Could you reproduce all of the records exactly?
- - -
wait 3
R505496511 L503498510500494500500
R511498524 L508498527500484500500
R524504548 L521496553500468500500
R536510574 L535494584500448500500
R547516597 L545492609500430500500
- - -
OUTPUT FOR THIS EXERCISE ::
wait 3
R505496511 L503498510500494500500
R511498524 L508498527500484500500
R524504548 L521496553500468500500
R536510574 L535494584500448500500
R547516597 L545492609500430500500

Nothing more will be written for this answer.